Tutorial One - Data Preparation¶

This tutorial will give an overview of two methods of preparing sample data for use in the tutorial notebooks which demonstrate the use of each scoring function. The result of this tutorial will be two files - "forecast_grid.nc" and "analysis_grid".nc. The two methods covered will be (a) downloaded data from the Austration National Computational Infrastructure, and (b) synthetic data.

Numerical weather prediction data is large in size, and comes in many formats and structures. Common structures will include:

a single value for a prediction such as predicted maximum temperature (e.g. "The forecast for your town tomorrow is a maximum of 25 degrees");
a data array representing that value across a geographical area (such as a region, a country or the whole planet);
a data array representing multiple possible predicted values (arising from ensemble predictions), or an expected value and confidence intervals.

The data in these tutorials will start with typical model data outputs and ensembles. This will be made clearer with an example.

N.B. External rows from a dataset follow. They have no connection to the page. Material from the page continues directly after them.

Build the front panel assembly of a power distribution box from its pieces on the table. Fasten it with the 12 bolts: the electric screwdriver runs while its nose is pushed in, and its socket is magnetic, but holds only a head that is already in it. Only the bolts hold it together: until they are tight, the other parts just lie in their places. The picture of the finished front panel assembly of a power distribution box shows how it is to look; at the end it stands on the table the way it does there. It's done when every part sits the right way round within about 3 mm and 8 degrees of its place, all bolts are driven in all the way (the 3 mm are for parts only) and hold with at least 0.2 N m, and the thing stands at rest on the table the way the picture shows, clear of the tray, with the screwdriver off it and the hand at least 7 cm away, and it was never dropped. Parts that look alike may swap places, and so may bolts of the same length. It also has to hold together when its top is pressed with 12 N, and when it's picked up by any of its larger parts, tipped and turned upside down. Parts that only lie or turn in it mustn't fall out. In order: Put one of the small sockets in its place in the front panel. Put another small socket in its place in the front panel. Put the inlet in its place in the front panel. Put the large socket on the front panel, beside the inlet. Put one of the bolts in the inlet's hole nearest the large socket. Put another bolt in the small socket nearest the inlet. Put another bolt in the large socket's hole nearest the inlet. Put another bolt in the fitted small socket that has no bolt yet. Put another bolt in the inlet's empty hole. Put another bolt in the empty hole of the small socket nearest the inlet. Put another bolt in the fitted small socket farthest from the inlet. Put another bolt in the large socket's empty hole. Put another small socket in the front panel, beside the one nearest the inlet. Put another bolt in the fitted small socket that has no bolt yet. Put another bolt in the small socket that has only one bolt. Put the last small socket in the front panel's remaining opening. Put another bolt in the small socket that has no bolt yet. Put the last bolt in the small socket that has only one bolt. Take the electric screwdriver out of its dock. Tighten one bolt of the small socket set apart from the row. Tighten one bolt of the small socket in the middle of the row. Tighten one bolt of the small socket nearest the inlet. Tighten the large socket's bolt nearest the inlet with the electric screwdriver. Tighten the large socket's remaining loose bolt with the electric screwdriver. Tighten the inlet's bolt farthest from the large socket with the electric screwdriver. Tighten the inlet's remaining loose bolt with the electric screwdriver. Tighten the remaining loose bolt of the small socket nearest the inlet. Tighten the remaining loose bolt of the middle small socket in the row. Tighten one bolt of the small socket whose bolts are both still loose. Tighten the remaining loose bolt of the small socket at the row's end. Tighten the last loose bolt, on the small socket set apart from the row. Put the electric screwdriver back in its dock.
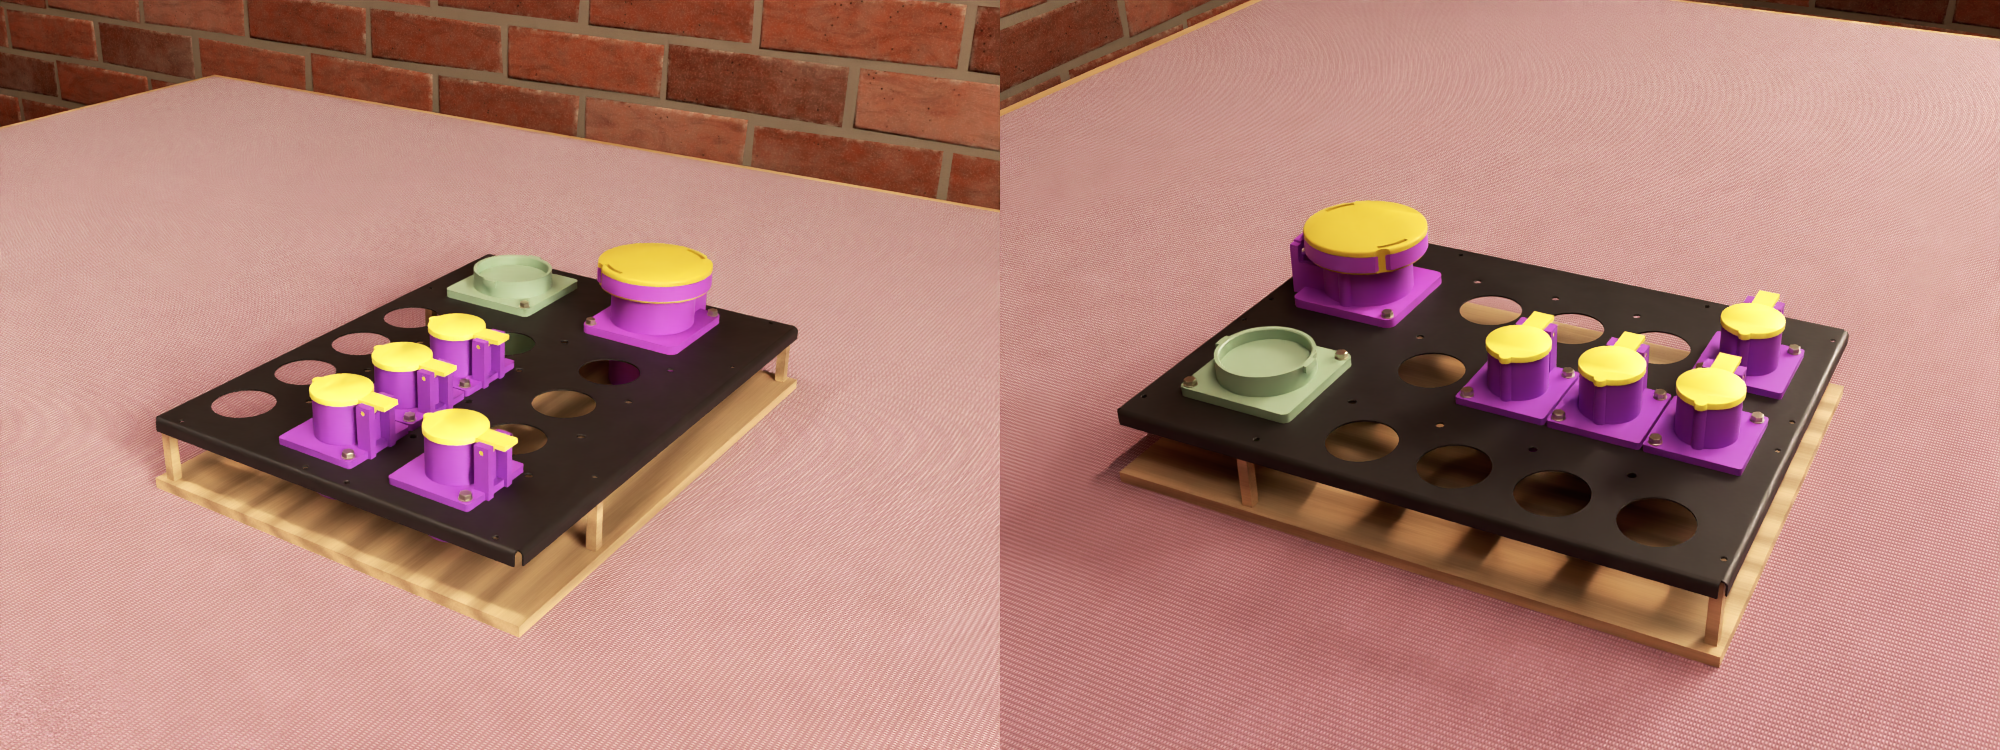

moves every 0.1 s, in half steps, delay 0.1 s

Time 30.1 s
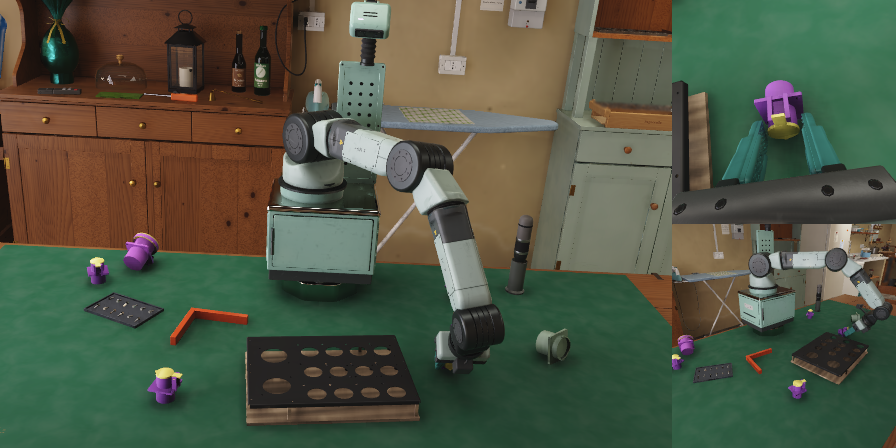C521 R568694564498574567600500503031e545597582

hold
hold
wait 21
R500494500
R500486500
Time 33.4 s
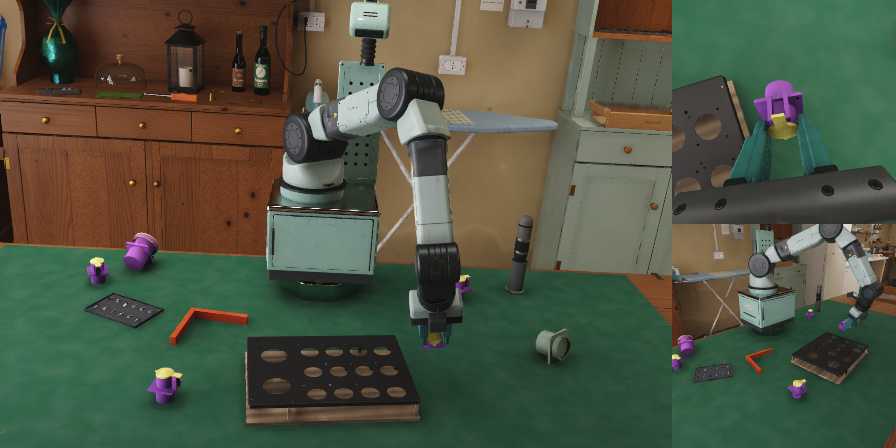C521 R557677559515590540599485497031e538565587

Downloaded data is usually covered by a license agreement. You should check the license agreements for the downloaded data in these examples.

In [241]:

import hashlib     # Used to check the downloaded file is what is expected
import matplotlib  # Used to improve plot outputs
import numpy       # Used if generating synthetic data
import os          # Used to check if files are already downloaded
import pandas      # Used if generating synthetic data
import requests    # Used to retrieve files
import xarray      # Used for opening and inspecting the data

Method One - Downloaded Data from the Australian National Computational Infrastructure¶

This information was collected on 13 April 2023
Information about the data can be found at geonetwork.nci.org.au/geonetwork/srv/eng/catalog.search#metadata/f5394_0782_5339_8313
The DOI for this dataset is https://dx.doi.org/10.25914/608a9940ce85d
The license listed for this dataset is Creative Commons Attribution 4.0 International (https://creativecommons.org/licenses/by/4.0)

In [242]:

# This is a basic file fetch only. Do not rely on it for untrusted data. A basic check has been included to make sure the
# downloaded file matches what was expected.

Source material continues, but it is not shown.